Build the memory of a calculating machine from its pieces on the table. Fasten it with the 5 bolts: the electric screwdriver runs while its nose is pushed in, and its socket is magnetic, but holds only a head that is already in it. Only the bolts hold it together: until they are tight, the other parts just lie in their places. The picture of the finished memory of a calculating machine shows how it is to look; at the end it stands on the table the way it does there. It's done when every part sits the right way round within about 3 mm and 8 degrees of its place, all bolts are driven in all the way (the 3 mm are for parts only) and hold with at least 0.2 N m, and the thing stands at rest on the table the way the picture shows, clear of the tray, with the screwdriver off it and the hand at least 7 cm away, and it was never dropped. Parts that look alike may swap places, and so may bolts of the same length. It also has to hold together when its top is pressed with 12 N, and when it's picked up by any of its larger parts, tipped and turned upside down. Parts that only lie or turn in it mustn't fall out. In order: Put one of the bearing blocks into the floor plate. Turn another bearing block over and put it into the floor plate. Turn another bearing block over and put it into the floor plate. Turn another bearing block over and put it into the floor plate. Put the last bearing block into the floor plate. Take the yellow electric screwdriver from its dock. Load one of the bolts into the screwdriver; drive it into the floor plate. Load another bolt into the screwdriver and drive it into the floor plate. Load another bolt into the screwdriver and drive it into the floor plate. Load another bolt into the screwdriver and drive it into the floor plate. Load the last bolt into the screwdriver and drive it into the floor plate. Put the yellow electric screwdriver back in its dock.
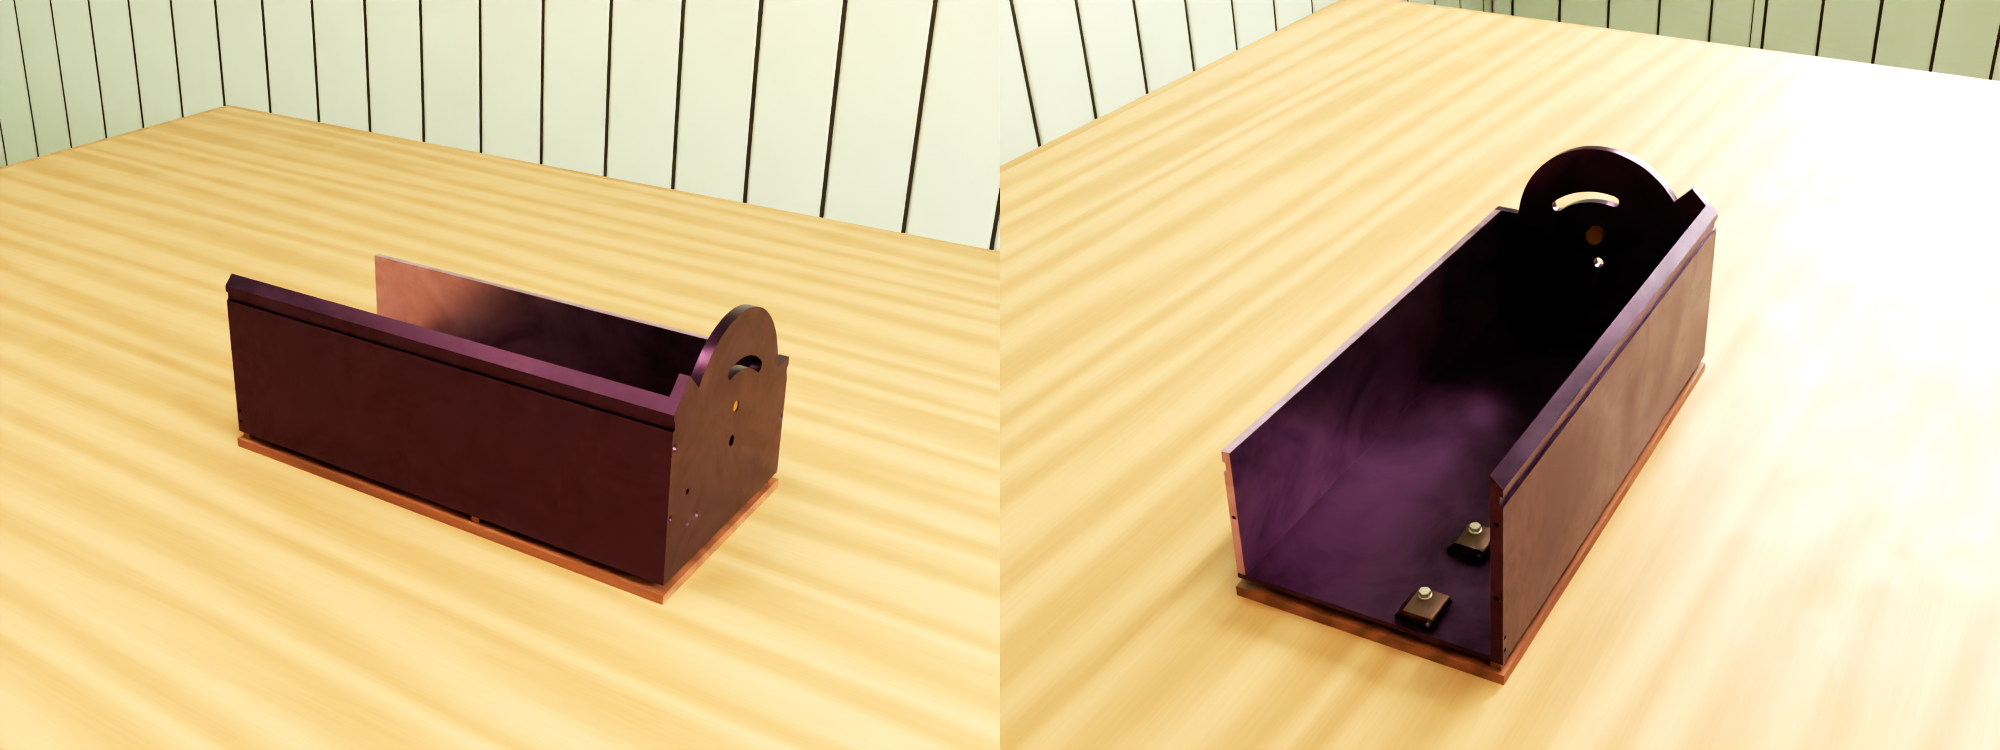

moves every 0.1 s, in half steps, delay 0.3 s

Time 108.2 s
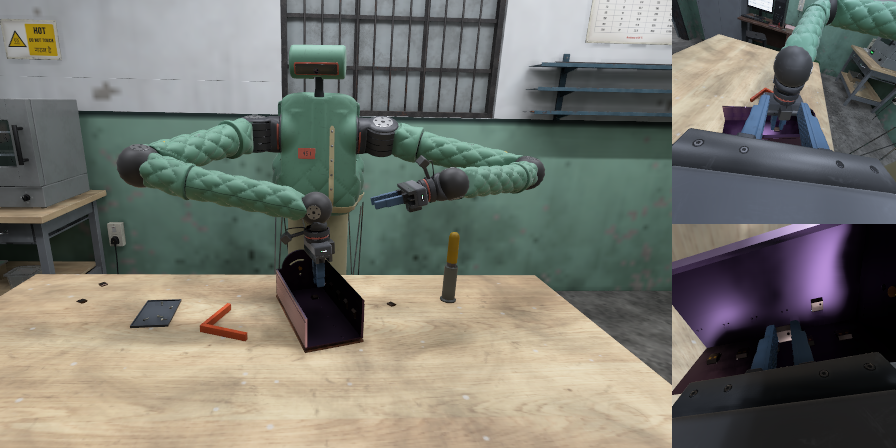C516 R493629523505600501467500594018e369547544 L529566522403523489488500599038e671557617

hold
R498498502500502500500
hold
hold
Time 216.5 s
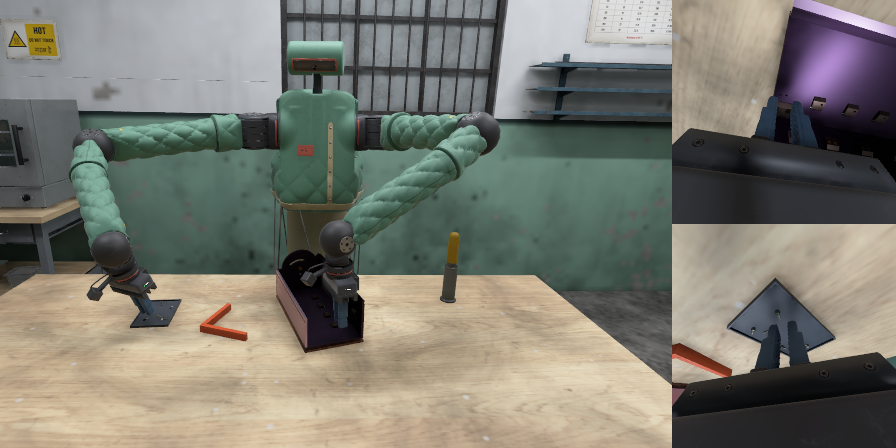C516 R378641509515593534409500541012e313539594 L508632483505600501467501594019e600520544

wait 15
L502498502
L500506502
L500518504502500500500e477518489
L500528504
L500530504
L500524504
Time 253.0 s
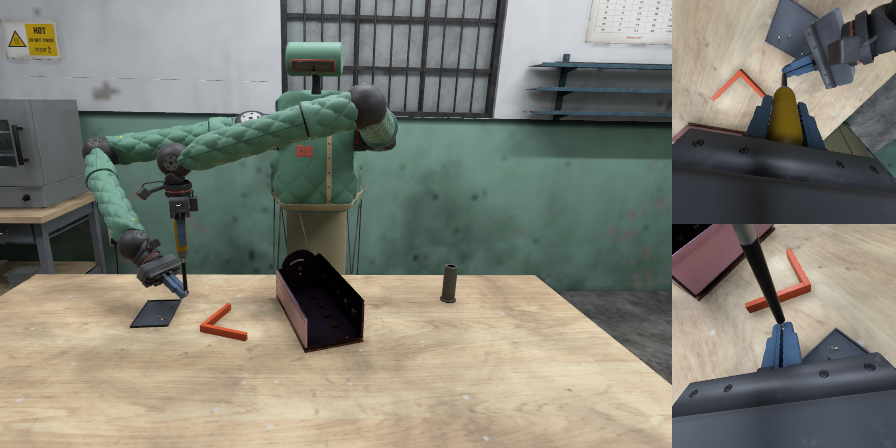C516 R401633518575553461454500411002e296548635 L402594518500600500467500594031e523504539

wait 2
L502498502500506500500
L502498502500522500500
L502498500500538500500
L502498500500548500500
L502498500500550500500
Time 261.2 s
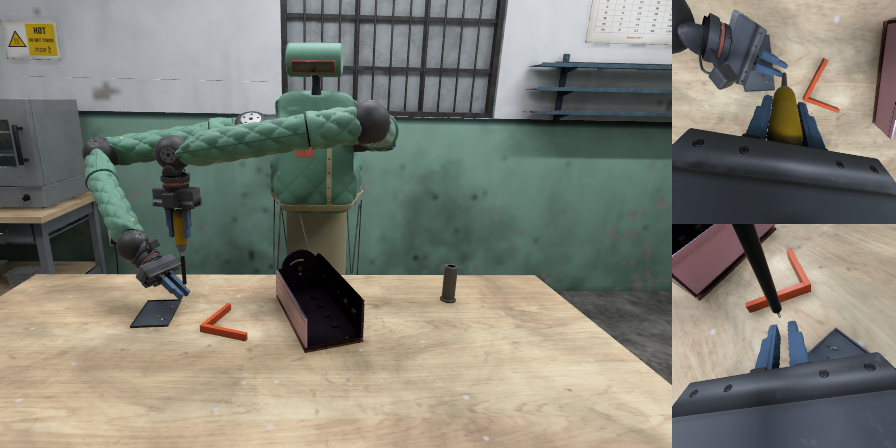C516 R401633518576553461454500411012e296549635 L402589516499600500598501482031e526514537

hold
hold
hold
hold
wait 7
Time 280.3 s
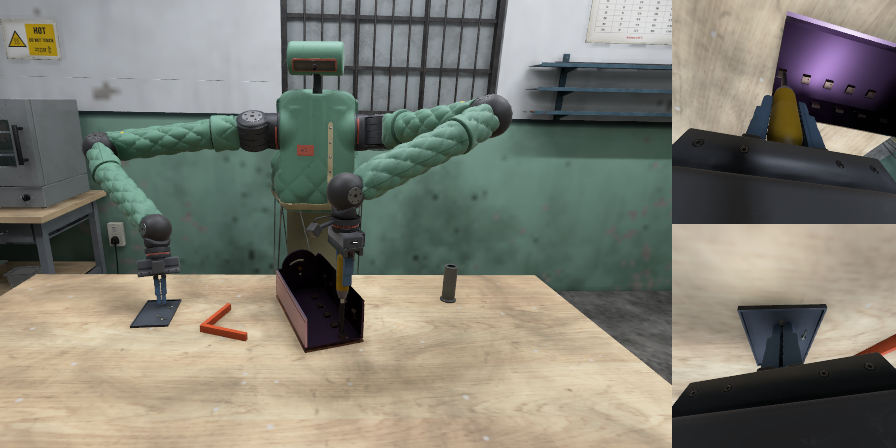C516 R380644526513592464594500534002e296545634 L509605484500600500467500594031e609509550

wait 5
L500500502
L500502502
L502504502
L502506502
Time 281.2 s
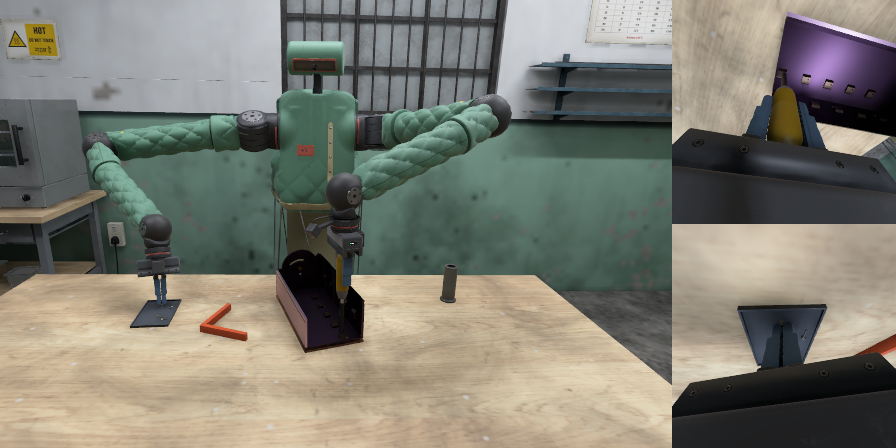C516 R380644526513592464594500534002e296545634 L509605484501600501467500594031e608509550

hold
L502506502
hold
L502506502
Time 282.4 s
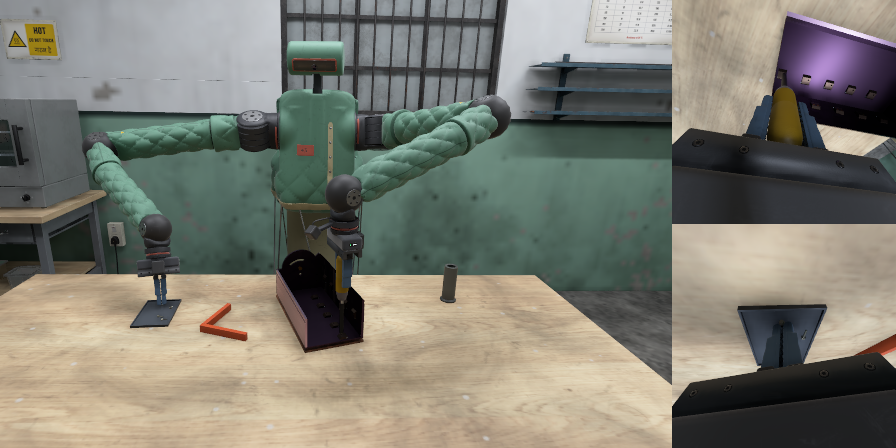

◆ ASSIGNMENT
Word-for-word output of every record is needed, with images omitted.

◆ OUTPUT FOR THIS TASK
Build the memory of a calculating machine from its pieces on the table. Fasten it with the 5 bolts: the electric screwdriver runs while its nose is pushed in, and its socket is magnetic, but holds only a head that is already in it. Only the bolts hold it together: until they are tight, the other parts just lie in their places. The picture of the finished memory of a calculating machine shows how it is to look; at the end it stands on the table the way it does there. It's done when every part sits the right way round within about 3 mm and 8 degrees of its place, all bolts are driven in all the way (the 3 mm are for parts only) and hold with at least 0.2 N m, and the thing stands at rest on the table the way the picture shows, clear of the tray, with the screwdriver off it and the hand at least 7 cm away, and it was never dropped. Parts that look alike may swap places, and so may bolts of the same length. It also has to hold together when its top is pressed with 12 N, and when it's picked up by any of its larger parts, tipped and turned upside down. Parts that only lie or turn in it mustn't fall out. In order: Put one of the bearing blocks into the floor plate. Turn another bearing block over and put it into the floor plate. Turn another bearing block over and put it into the floor plate. Turn another bearing block over and put it into the floor plate. Put the last bearing block into the floor plate. Take the yellow electric screwdriver from its dock. Load one of the bolts into the screwdriver; drive it into the floor plate. Load another bolt into the screwdriver and drive it into the floor plate. Load another bolt into the screwdriver and drive it into the floor plate. Load another bolt into the screwdriver and drive it into the floor plate. Load the last bolt into the screwdriver and drive it into the floor plate. Put the yellow electric screwdriver back in its dock.

moves every 0.1 s, in half steps, delay 0.3 s

Time 108.2 s
C516 R493629523505600501467500594018e369547544 L529566522403523489488500599038e671557617

hold
R498498502500502500500
hold
hold
Time 216.5 s
C516 R378641509515593534409500541012e313539594 L508632483505600501467501594019e600520544

wait 15
L502498502
L500506502
L500518504502500500500e477518489
L500528504
L500530504
L500524504
Time 253.0 s
C516 R401633518575553461454500411002e296548635 L402594518500600500467500594031e523504539

wait 2
L502498502500506500500
L502498502500522500500
L502498500500538500500
L502498500500548500500
L502498500500550500500
Time 261.2 s
C516 R401633518576553461454500411012e296549635 L402589516499600500598501482031e526514537

hold
hold
hold
hold
wait 7
Time 280.3 s
C516 R380644526513592464594500534002e296545634 L509605484500600500467500594031e609509550

wait 5
L500500502
L500502502
L502504502
L502506502
Time 281.2 s
C516 R380644526513592464594500534002e296545634 L509605484501600501467500594031e608509550

hold
L502506502
hold
L502506502
Time 282.4 s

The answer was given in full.